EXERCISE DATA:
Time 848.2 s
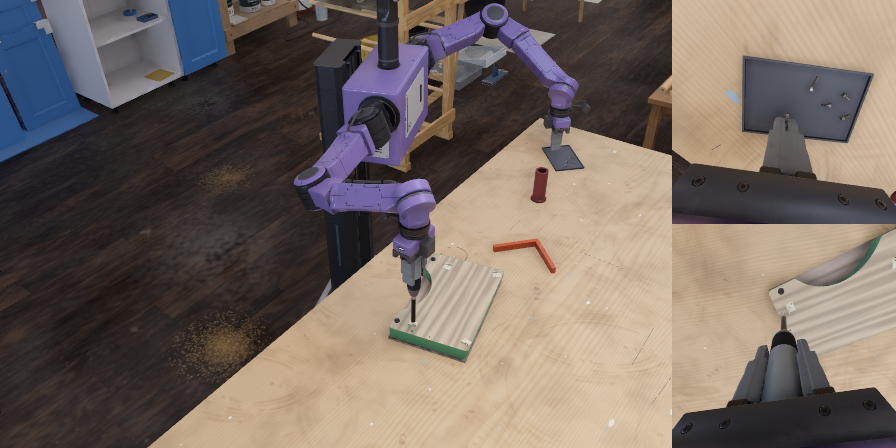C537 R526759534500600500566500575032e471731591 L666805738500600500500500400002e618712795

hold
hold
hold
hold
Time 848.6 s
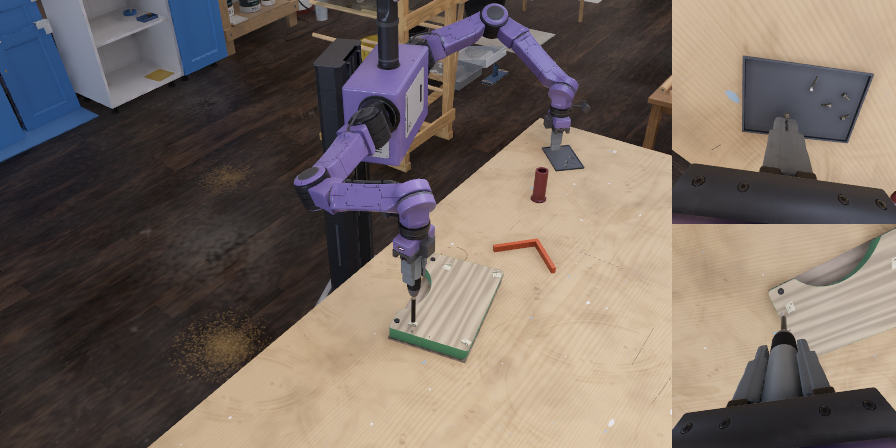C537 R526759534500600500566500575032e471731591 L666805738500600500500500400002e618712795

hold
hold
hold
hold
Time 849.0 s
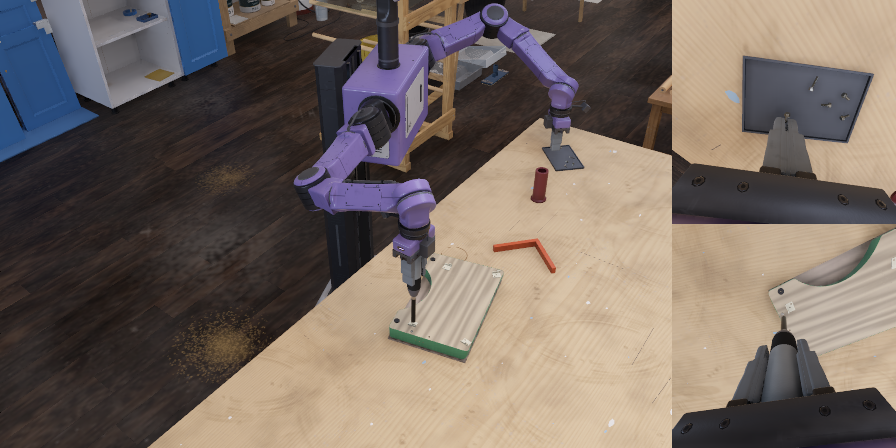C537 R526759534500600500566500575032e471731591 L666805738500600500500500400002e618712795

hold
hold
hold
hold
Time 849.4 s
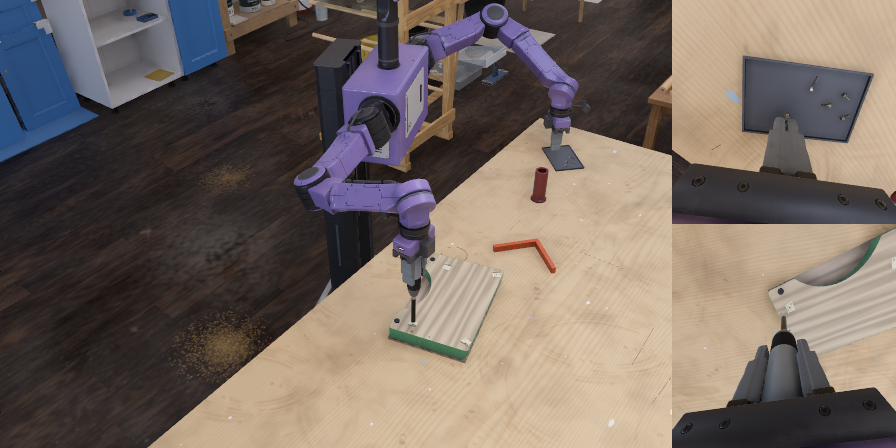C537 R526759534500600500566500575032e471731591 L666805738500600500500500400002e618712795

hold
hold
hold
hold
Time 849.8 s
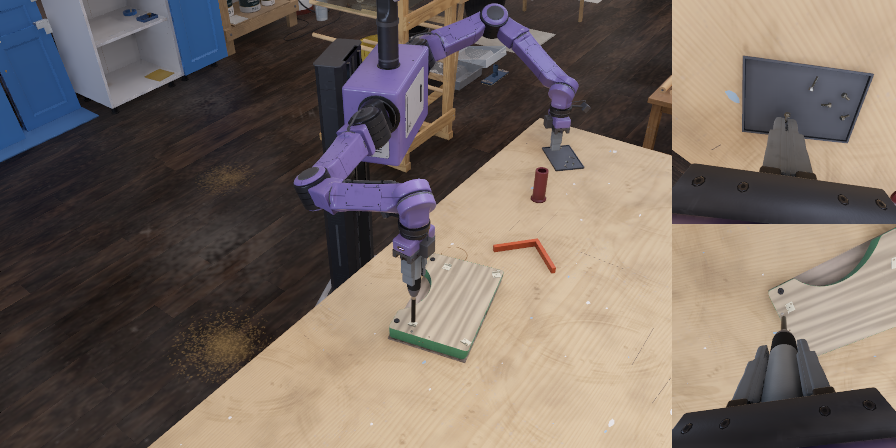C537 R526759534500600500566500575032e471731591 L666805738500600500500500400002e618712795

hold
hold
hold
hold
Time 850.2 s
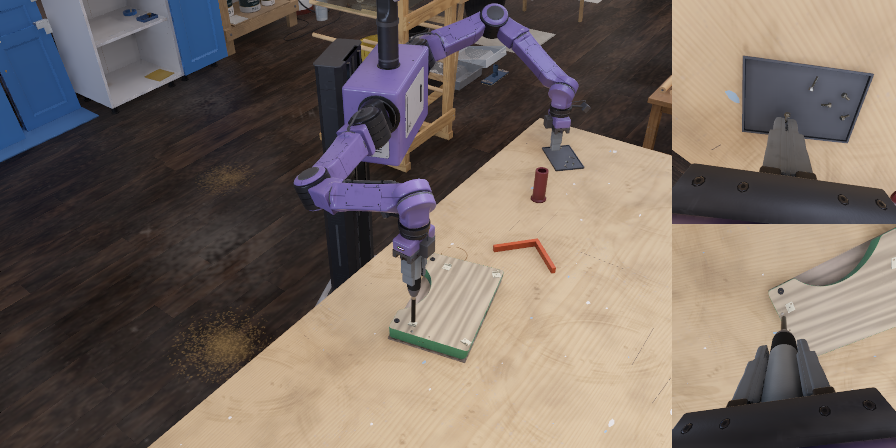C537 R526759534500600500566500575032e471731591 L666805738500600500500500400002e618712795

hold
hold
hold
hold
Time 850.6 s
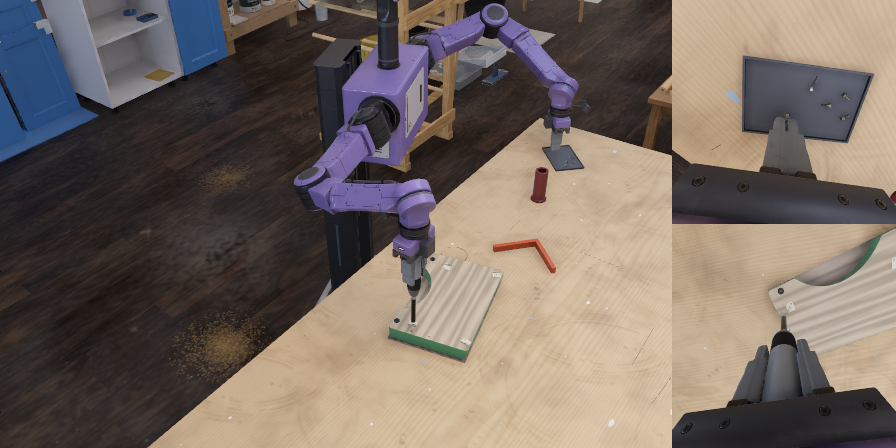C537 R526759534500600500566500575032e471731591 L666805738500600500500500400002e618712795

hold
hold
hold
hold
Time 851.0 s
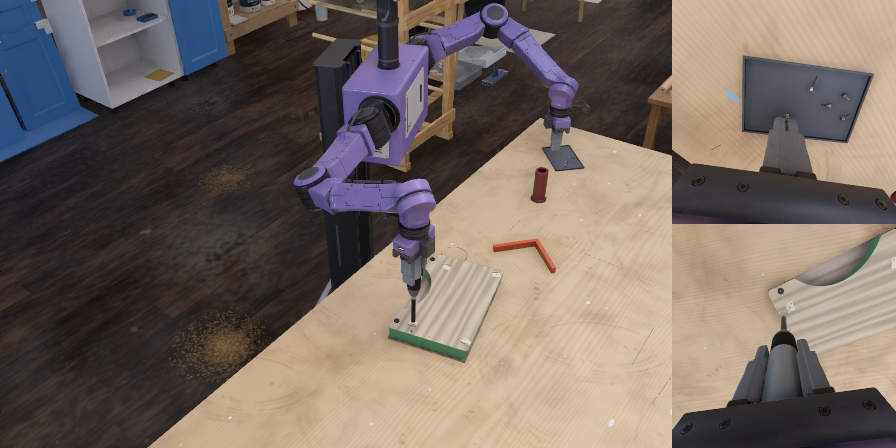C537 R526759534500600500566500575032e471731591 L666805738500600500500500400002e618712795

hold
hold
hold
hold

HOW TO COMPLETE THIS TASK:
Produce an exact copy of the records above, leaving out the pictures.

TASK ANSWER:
Time 848.2 s
C537 R526759534500600500566500575032e471731591 L666805738500600500500500400002e618712795

hold
hold
hold
hold
Time 848.6 s
C537 R526759534500600500566500575032e471731591 L666805738500600500500500400002e618712795

hold
hold
hold
hold
Time 849.0 s
C537 R526759534500600500566500575032e471731591 L666805738500600500500500400002e618712795

hold
hold
hold
hold
Time 849.4 s
C537 R526759534500600500566500575032e471731591 L666805738500600500500500400002e618712795

hold
hold
hold
hold
Time 849.8 s
C537 R526759534500600500566500575032e471731591 L666805738500600500500500400002e618712795

hold
hold
hold
hold
Time 850.2 s
C537 R526759534500600500566500575032e471731591 L666805738500600500500500400002e618712795

hold
hold
hold
hold
Time 850.6 s
C537 R526759534500600500566500575032e471731591 L666805738500600500500500400002e618712795

hold
hold
hold
hold
Time 851.0 s
C537 R526759534500600500566500575032e471731591 L666805738500600500500500400002e618712795

hold
hold
hold
hold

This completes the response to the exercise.